Page:Revue des Deux Mondes - 1886 - tome 77.djvu/370

Le texte de cette page a été corrigé et est conforme au fac-similé.

antique semble perdue pour jamais ; cela, faute d’une écriture suffisante. La théorie musicale des chrétiens, d’abord identique à celle des Grecs, s’en est peu à peu écartée en apparence; elle est restée Fa même quant au fond. Leur production musicale est presque toute entre nos mains ; mais son histoire a besoin d’être rappelée au moins brièvement.

L’œuvre musicale des chrétiens remonte en grande partie aux six ou sept premiers siècles de notre ère. Les mélodies de cette période ont pu d’abord être transmises par la tradition, soit dans les catacombes, soit dans les écoles chrétiennes, soit dans l’enseignement choral, à partir de Constantin. Mais les païens employaient alors une notation en caractères grecs; pourquoi les chrétiens se seraient-ils volontairement privés de ses avantages? À cette première écriture succéda celle des neumes, dont j’ai dit tout à l’heure quelques mots. Ces neumes étaient une écriture très imparfaite, intelligible seulement pour ceux qui savaient l’air ; elle servait concurremment avec la tradition et pouvait empêcher le chanteur de faire fausse route. Ces deux moyens combinés suffisaient pour la conservation intégrale des mélodies, que d’ailleurs la force conservatrice inhérente aux religions empêchait de se dénaturer. A l’époque où saint Grégoire opéra sa réforme théorique et composa ses grandes collections, l’usage des neumes était en vigueur et les mélodies liturgiques étaient à peu près intactes.

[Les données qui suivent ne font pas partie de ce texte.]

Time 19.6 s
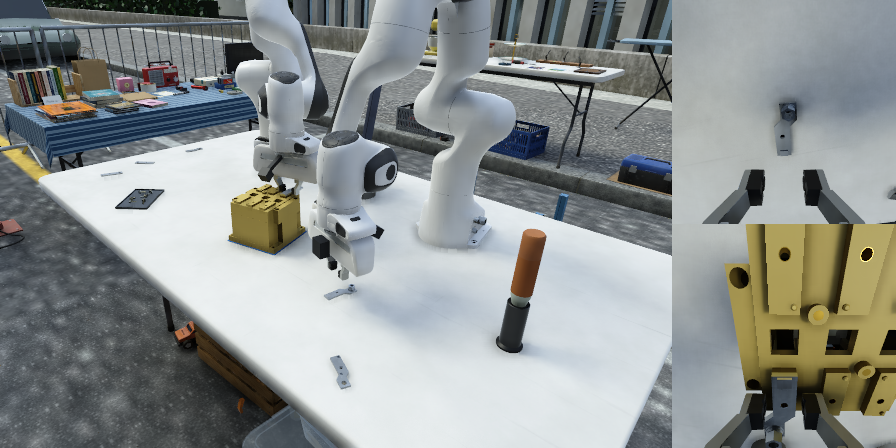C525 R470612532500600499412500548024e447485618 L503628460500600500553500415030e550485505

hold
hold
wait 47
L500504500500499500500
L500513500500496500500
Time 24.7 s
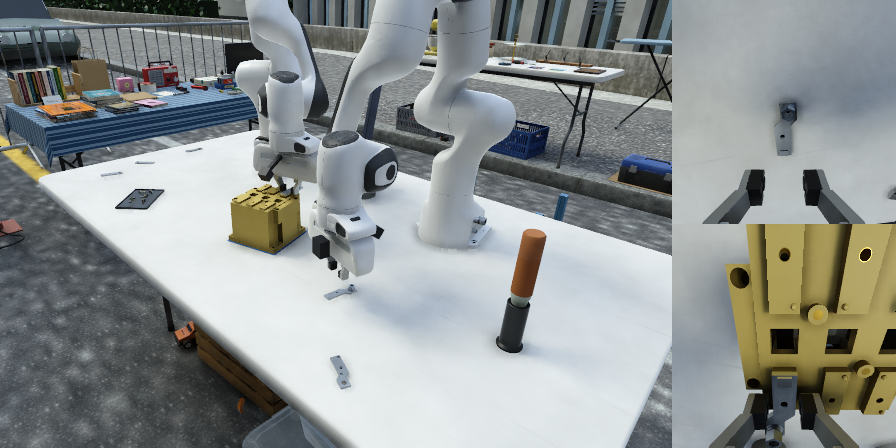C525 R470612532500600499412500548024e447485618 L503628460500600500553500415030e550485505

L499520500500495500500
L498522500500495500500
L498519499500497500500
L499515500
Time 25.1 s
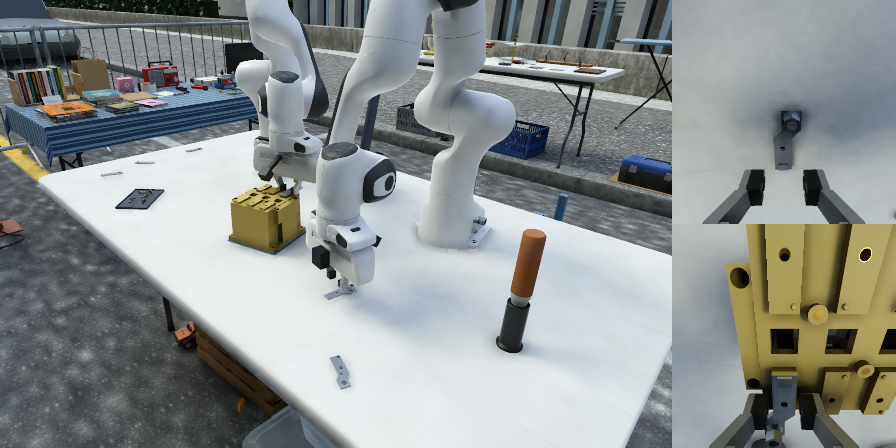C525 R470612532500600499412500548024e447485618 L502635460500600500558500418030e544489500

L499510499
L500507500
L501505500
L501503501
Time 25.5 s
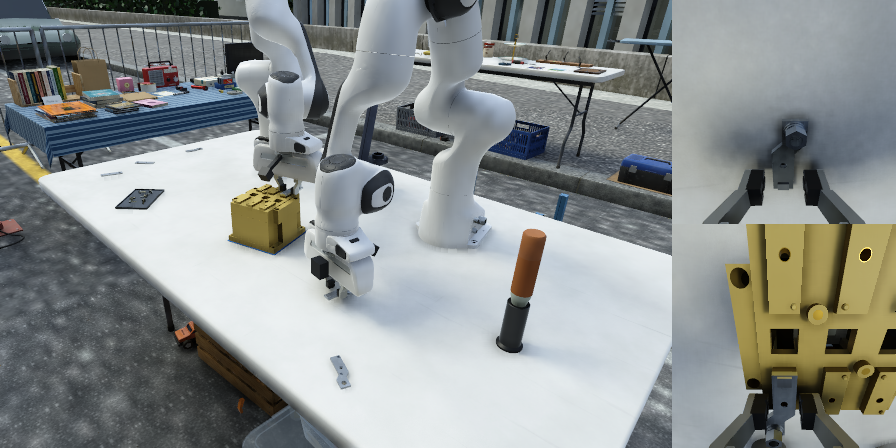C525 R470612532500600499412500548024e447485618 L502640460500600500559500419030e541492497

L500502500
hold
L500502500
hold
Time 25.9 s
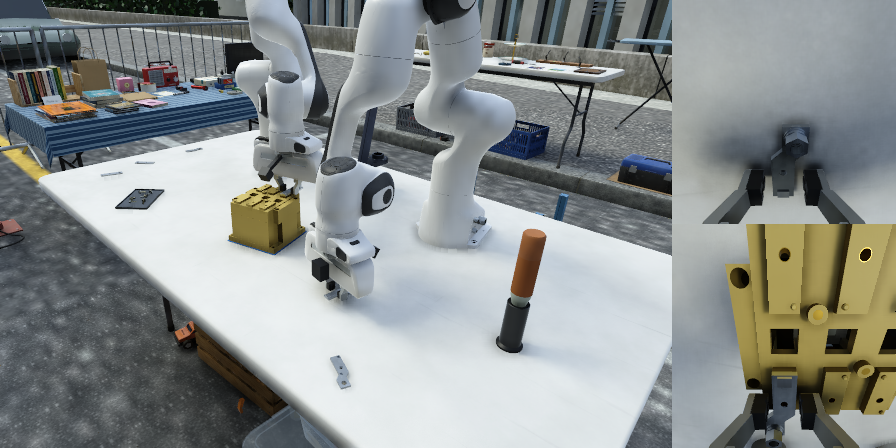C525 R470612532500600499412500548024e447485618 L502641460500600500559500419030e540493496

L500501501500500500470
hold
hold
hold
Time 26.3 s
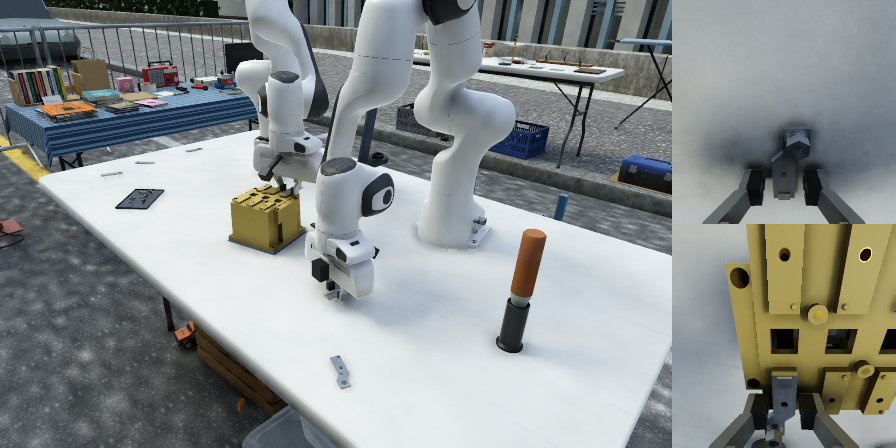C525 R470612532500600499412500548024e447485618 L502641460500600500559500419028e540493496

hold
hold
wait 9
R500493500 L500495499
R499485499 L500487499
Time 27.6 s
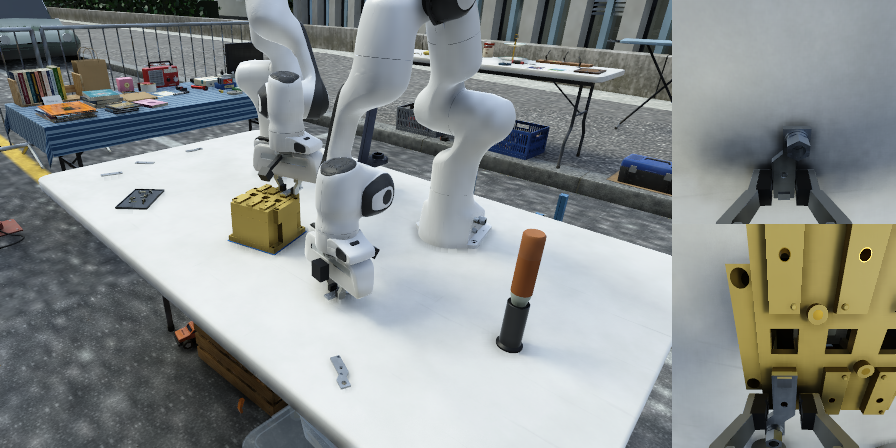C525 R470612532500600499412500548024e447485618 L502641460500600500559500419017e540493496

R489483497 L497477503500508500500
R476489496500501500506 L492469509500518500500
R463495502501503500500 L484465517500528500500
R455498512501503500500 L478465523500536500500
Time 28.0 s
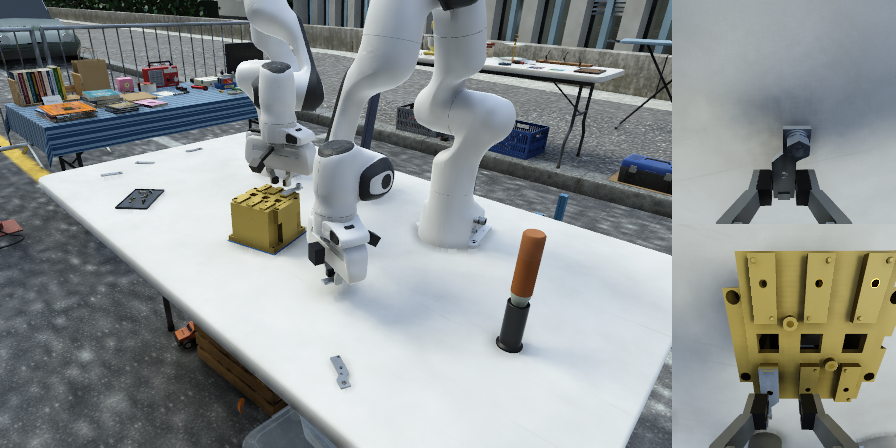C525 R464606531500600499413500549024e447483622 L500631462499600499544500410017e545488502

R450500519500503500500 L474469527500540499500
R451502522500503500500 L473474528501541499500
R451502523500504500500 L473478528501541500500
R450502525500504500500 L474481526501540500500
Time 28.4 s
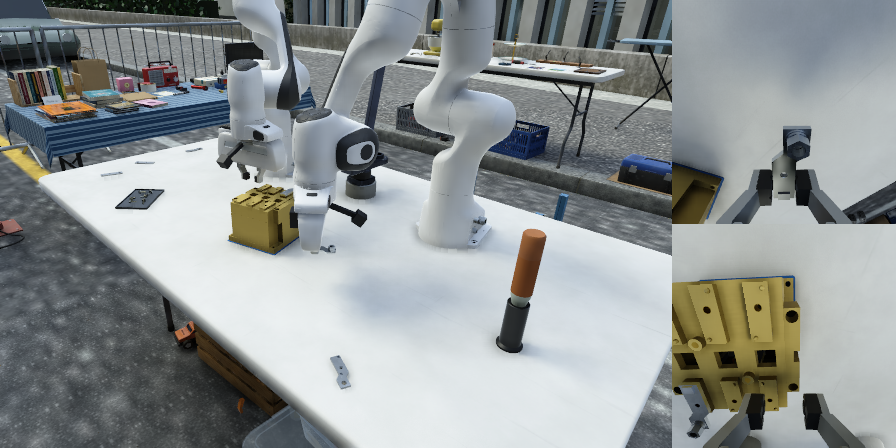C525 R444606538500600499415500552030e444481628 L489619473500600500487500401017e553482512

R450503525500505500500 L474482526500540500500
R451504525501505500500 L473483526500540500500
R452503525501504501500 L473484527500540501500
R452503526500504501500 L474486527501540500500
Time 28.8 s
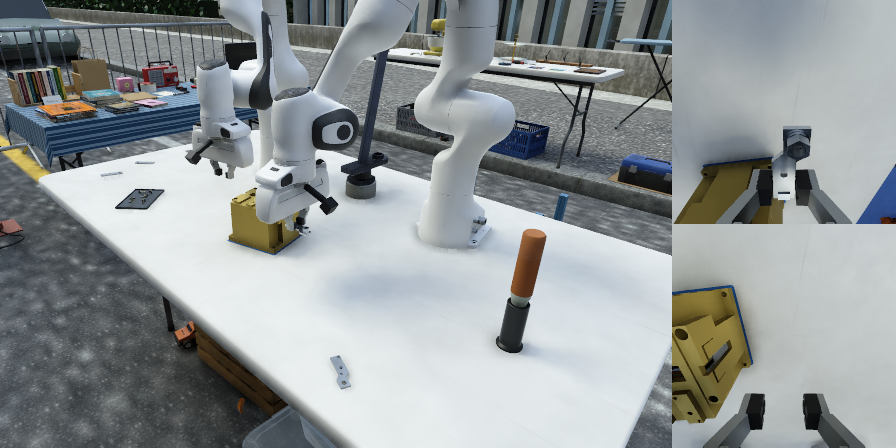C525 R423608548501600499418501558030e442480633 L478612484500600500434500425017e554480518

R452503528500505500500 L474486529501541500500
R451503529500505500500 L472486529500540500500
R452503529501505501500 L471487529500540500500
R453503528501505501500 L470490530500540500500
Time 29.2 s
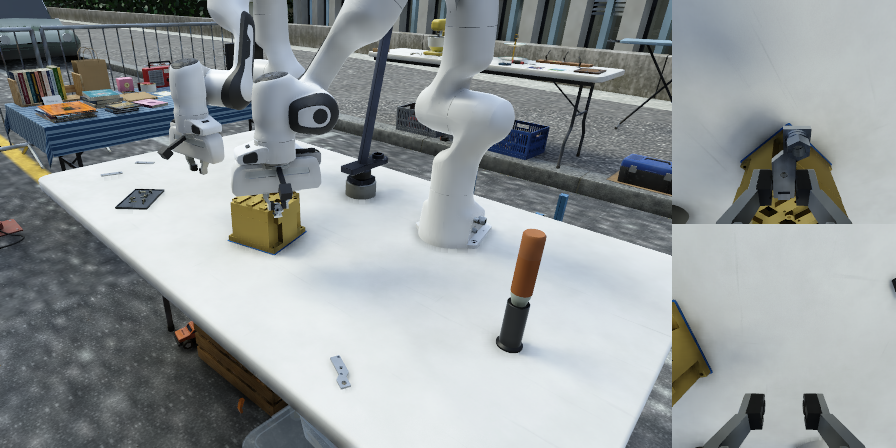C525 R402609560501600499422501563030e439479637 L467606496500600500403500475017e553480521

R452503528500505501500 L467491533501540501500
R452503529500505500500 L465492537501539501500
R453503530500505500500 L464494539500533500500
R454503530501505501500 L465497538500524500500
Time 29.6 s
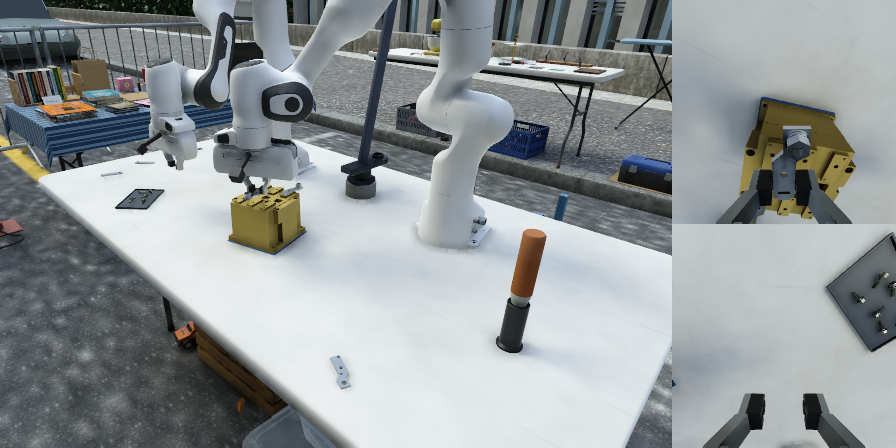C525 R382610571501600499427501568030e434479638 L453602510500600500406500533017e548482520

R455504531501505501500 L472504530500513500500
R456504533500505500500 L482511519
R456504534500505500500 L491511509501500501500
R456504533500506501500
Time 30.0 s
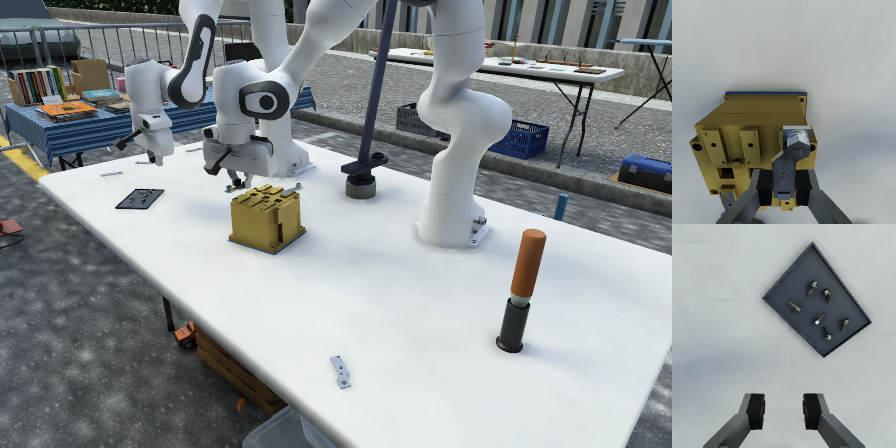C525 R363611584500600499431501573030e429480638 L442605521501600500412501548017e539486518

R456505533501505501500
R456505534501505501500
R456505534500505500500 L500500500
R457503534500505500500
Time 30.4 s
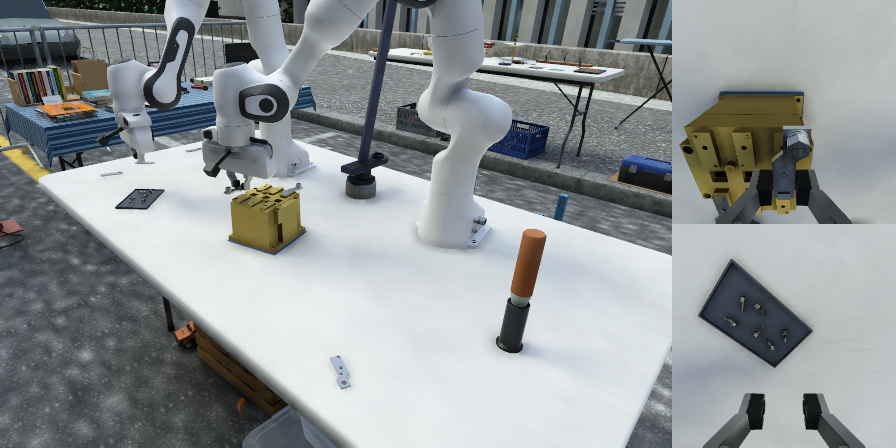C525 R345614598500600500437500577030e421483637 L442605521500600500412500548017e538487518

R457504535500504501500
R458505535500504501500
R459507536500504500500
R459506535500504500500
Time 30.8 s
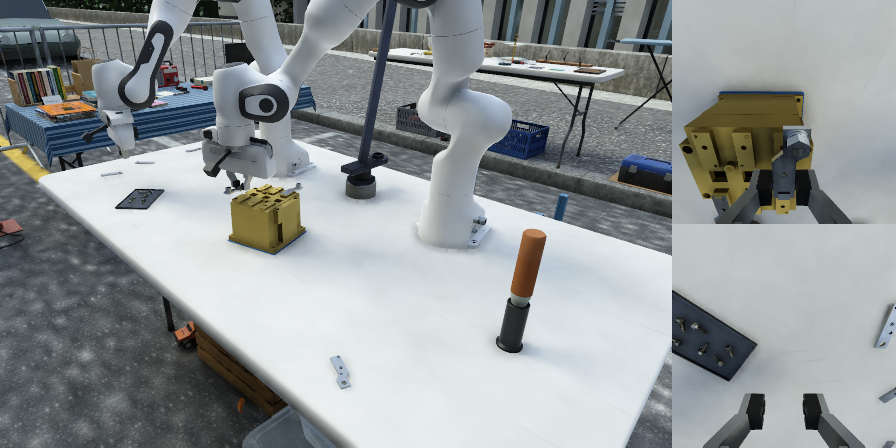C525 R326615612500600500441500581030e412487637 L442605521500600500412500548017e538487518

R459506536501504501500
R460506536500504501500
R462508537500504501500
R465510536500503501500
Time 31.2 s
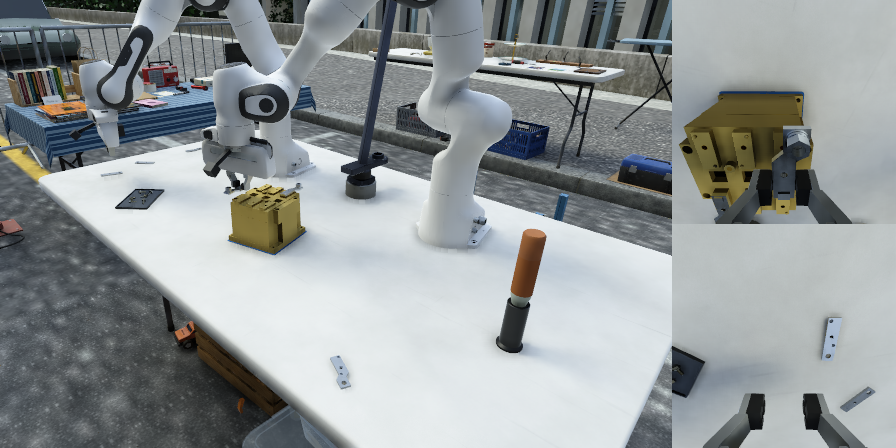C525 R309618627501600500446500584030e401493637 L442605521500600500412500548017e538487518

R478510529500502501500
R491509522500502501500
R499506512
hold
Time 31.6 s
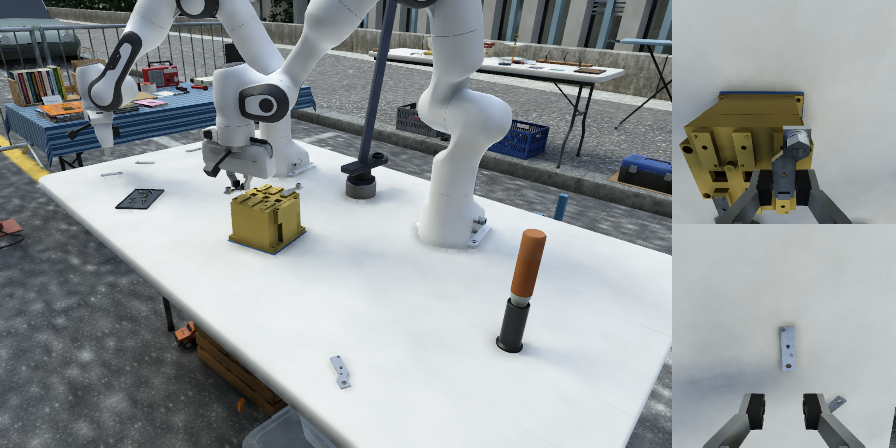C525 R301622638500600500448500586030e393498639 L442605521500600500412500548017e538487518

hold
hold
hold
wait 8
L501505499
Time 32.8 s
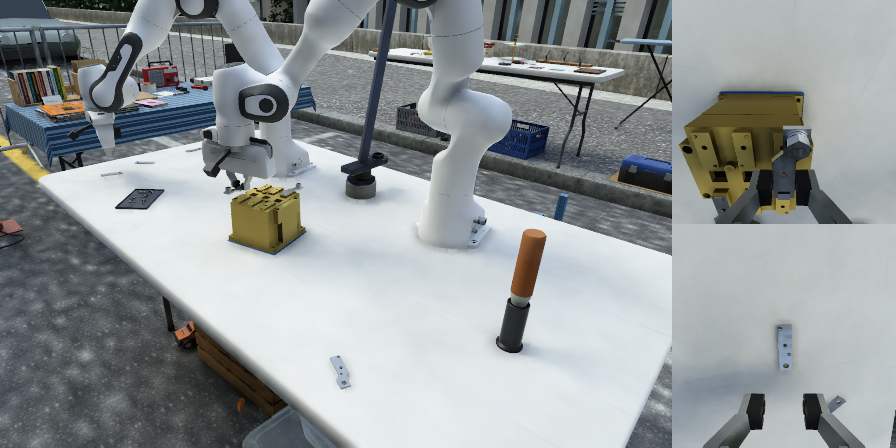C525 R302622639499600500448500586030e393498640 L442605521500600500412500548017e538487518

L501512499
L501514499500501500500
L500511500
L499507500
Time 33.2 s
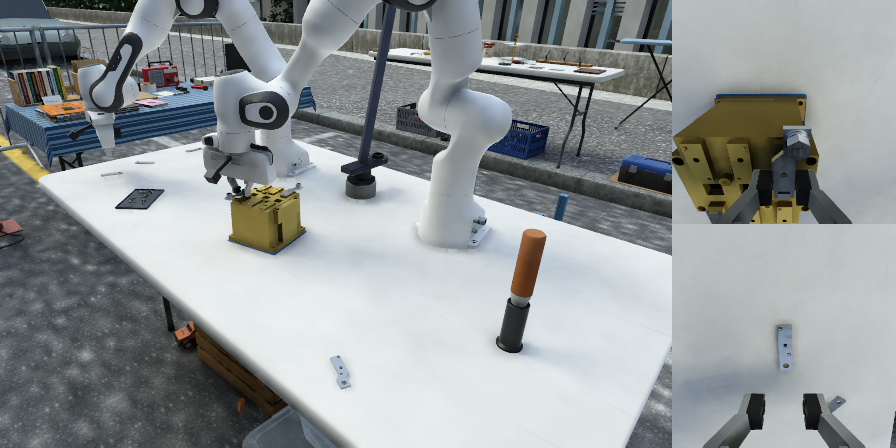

C’est l’écriture en neumes qui fut remplacée par des portées, d’abord d’une, puis de deux et enfin de quatre lignes parallèles. Cette nouvelle écriture, qui date seulement de quatre siècles après saint Grégoire, se produisit à une époque où, dans le peuple, la langue latine avait presque partout fait place aux langues modernes. En outre, elle paraît n’avoir usé d’abord que d’une seule espèce de notes, consistant en petits carrés ou points, sans indication des durées, des mesures, ni des rythmes, élémens déjà presque oubliés depuis l’époque de saint Grégoire, ou pour le maintien desquels on comptait sur la tradition. Bientôt on introduisit l’usage des losanges et des notes à queue; les losanges désignent uniquement les syllabes très brèves, les lettres de liaison, comme i dans dominus ; ils ne marquent ni la mesure ni le rythme ; ils sont propres à dérouter le musicien en introduisant dans la lecture une sorte de cadence entièrement fausse. Les plus anciens manuscrits avaient des notes carrées ; quand les queues y marquaient l’accent tonique, elles étaient pour le chantre d’une utilité incontestable, en lui donnant l’élément fondamental du rythme. D’autres fois elles marquaient seulement le commencement et la fin des mots. L’écriture et le chant offrirent enfin une désespérante uniformité.